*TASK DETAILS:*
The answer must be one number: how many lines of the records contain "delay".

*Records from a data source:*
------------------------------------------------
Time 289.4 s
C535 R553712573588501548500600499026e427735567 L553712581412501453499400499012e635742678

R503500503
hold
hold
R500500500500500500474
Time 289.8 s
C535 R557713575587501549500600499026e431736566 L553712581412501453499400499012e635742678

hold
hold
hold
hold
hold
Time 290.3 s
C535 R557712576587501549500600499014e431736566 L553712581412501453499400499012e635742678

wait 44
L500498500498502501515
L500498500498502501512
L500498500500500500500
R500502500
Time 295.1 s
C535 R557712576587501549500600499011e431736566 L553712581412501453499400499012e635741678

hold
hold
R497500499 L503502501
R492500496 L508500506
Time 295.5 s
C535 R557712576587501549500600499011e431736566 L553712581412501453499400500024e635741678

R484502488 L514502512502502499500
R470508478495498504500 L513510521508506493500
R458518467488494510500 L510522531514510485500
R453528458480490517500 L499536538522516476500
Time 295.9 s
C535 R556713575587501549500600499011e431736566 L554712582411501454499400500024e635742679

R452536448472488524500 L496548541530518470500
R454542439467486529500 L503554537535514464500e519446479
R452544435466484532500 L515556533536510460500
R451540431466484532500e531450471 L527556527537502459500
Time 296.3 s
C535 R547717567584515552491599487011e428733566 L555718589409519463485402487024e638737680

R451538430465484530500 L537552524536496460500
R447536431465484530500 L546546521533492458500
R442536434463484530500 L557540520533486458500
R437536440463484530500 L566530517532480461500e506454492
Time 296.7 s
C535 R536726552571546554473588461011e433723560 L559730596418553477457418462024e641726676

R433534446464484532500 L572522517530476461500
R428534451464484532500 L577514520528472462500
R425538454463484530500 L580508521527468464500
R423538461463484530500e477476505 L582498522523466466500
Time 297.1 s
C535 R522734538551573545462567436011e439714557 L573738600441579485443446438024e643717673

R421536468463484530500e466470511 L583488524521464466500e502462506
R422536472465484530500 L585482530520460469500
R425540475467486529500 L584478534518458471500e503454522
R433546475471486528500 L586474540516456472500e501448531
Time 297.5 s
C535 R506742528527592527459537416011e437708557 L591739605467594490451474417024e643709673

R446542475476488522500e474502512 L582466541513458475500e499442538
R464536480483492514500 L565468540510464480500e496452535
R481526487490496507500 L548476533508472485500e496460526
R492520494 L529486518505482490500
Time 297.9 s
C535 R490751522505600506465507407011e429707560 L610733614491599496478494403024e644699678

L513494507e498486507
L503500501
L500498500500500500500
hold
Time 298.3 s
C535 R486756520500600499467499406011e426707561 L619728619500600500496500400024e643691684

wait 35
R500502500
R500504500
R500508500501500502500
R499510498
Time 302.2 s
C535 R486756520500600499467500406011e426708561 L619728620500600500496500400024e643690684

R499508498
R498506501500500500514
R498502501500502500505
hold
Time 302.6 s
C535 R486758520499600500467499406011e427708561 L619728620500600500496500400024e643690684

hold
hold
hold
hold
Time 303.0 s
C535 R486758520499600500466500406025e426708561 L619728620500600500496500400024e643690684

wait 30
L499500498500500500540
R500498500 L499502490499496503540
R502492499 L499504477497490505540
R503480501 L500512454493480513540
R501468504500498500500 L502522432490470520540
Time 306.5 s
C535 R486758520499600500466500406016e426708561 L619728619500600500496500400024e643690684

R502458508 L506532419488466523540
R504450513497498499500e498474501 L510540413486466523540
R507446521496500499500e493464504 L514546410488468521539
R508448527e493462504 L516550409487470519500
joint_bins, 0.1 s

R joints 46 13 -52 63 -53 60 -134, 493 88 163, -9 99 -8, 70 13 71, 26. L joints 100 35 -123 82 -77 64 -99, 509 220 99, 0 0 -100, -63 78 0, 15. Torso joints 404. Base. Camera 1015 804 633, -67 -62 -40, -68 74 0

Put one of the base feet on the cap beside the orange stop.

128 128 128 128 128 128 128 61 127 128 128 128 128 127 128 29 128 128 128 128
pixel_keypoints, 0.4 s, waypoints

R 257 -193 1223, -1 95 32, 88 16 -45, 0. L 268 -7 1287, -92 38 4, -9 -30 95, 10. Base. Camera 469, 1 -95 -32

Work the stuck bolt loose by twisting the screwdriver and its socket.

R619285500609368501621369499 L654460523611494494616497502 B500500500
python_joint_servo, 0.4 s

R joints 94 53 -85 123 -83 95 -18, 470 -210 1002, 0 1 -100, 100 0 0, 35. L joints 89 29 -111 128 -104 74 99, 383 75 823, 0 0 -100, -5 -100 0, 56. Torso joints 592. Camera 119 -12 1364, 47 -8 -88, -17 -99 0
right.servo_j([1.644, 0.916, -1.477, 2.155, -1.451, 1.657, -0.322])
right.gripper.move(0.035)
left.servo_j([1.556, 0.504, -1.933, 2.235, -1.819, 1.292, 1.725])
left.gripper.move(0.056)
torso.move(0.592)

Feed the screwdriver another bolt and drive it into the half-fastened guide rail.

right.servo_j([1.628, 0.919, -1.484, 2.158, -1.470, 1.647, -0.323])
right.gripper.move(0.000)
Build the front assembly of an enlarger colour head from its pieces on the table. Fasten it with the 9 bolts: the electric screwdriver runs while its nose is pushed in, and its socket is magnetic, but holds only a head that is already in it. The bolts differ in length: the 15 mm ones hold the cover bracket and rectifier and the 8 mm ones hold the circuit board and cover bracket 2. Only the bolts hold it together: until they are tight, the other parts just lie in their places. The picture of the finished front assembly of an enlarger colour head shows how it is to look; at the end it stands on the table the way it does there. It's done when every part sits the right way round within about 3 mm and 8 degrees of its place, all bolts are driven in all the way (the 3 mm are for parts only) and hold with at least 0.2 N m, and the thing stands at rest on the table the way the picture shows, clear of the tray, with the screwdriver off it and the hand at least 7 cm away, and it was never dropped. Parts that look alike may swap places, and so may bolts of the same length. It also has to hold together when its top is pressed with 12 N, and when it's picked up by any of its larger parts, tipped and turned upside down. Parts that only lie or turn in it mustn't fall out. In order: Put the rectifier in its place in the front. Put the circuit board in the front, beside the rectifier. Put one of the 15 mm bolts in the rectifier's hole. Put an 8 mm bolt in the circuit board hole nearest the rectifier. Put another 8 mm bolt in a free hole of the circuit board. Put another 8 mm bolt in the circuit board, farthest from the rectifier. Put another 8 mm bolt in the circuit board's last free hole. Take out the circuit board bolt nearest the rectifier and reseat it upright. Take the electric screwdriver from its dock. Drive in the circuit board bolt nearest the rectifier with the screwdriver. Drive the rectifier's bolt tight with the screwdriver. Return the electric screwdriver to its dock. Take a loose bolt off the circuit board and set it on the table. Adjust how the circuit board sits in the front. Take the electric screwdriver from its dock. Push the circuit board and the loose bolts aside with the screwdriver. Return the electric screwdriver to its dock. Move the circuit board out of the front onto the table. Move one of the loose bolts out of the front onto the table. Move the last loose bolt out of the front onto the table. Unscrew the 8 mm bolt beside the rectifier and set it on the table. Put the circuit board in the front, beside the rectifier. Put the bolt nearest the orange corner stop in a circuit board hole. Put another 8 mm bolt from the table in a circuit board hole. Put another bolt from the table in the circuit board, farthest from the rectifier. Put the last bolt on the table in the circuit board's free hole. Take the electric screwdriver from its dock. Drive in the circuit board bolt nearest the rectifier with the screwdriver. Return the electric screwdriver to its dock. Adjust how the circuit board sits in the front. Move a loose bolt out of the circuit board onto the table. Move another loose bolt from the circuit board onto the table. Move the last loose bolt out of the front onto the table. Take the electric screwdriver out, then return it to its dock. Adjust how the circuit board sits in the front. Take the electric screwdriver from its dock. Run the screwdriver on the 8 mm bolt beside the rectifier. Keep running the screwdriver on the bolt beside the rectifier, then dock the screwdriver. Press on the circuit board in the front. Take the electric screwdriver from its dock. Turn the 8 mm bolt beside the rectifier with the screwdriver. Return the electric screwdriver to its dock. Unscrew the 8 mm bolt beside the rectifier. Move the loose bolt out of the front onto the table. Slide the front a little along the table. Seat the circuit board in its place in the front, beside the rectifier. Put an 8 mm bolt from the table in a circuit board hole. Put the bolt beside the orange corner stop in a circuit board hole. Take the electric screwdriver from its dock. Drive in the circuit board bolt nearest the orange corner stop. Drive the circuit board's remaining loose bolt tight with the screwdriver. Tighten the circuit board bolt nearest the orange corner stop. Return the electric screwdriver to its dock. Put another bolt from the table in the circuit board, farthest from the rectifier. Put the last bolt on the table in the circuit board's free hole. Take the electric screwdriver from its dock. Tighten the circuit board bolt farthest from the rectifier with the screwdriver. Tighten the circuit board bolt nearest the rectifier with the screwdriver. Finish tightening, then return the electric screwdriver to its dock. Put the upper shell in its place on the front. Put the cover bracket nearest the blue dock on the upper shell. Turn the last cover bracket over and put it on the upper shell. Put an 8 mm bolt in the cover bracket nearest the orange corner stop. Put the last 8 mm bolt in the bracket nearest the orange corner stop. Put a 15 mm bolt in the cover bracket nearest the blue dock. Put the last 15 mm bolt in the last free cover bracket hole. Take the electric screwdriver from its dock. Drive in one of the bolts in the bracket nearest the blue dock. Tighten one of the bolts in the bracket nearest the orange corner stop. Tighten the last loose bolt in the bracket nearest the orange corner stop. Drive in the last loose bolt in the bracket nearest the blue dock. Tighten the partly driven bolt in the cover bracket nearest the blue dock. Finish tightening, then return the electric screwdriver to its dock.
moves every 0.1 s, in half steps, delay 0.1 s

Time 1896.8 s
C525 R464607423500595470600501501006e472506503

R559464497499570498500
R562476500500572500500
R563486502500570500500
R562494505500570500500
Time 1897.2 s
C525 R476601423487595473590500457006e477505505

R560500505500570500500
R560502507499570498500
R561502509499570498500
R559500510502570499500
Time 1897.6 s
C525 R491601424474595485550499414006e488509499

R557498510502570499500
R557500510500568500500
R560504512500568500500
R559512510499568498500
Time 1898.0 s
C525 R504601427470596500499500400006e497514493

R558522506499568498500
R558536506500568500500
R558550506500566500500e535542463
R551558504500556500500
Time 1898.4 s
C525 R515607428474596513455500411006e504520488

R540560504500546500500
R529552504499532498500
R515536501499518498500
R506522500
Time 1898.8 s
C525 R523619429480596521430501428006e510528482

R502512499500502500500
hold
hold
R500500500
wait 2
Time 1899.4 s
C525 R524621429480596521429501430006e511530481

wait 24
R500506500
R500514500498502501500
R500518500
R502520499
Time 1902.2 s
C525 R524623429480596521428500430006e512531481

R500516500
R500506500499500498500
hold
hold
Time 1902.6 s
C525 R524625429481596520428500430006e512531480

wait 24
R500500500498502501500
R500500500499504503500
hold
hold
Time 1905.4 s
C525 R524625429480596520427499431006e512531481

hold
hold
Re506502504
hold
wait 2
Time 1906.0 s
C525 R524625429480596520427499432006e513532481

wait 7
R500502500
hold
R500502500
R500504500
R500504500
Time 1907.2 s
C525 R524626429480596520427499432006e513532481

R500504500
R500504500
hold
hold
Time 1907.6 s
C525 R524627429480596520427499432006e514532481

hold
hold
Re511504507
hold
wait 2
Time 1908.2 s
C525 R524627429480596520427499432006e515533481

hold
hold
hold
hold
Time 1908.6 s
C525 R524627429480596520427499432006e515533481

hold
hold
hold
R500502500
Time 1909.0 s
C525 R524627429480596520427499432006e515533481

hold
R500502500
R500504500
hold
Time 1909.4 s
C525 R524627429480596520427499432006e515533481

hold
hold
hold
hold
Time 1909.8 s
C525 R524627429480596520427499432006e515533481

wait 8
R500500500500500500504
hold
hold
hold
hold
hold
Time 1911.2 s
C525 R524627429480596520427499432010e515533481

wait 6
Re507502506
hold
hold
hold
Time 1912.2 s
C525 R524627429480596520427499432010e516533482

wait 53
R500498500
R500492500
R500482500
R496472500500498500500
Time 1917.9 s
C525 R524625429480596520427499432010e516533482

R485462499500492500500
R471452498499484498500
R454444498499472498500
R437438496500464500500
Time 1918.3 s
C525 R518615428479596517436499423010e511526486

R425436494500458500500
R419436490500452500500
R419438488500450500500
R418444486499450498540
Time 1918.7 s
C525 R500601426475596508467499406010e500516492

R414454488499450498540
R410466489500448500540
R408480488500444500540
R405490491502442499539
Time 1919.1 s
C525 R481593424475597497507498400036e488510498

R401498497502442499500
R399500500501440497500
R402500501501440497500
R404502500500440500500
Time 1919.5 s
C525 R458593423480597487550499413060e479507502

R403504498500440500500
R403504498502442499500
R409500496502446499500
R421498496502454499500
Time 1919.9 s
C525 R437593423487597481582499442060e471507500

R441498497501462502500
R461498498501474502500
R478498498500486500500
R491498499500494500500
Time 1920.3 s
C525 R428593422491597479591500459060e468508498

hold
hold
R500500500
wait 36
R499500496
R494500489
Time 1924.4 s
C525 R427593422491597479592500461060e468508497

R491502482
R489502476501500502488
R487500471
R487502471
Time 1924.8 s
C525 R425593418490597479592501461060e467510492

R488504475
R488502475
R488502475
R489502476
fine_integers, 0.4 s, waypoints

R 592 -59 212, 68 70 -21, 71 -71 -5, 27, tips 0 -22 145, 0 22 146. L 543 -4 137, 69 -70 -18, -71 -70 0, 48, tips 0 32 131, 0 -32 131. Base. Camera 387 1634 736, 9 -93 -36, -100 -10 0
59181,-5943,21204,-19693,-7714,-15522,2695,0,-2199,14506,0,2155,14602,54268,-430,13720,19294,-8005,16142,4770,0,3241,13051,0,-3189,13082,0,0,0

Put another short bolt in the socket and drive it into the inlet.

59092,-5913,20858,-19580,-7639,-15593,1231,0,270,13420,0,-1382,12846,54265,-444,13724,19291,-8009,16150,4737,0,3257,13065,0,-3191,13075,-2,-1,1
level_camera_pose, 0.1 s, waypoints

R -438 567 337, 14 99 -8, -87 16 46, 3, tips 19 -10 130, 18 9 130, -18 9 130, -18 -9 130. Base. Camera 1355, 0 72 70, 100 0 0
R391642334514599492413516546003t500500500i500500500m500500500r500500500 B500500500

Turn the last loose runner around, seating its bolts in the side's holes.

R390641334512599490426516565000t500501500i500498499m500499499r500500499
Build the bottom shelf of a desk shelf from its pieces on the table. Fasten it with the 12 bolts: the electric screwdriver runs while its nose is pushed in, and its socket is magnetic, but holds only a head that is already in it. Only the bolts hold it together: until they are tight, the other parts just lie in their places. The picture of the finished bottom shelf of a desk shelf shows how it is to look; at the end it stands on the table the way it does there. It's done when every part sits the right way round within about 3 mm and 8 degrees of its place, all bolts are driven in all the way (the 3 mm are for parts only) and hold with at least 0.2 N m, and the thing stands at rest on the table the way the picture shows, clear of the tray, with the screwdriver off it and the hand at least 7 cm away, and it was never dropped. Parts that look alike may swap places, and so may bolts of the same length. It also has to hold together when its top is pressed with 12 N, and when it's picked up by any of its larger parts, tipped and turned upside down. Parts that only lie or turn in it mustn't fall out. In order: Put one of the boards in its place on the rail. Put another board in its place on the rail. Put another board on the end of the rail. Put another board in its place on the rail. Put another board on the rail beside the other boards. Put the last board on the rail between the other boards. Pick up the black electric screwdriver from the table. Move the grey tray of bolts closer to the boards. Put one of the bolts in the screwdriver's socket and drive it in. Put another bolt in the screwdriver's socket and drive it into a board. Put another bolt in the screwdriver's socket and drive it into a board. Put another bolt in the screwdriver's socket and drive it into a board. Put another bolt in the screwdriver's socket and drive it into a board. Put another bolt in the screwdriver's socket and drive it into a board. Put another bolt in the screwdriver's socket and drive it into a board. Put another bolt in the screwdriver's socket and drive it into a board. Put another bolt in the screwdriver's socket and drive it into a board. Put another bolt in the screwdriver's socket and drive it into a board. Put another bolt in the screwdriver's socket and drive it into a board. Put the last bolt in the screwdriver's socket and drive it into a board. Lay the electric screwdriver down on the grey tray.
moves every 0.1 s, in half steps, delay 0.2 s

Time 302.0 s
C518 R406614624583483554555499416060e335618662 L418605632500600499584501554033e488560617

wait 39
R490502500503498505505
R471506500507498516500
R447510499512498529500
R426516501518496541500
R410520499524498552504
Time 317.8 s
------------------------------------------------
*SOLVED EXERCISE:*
2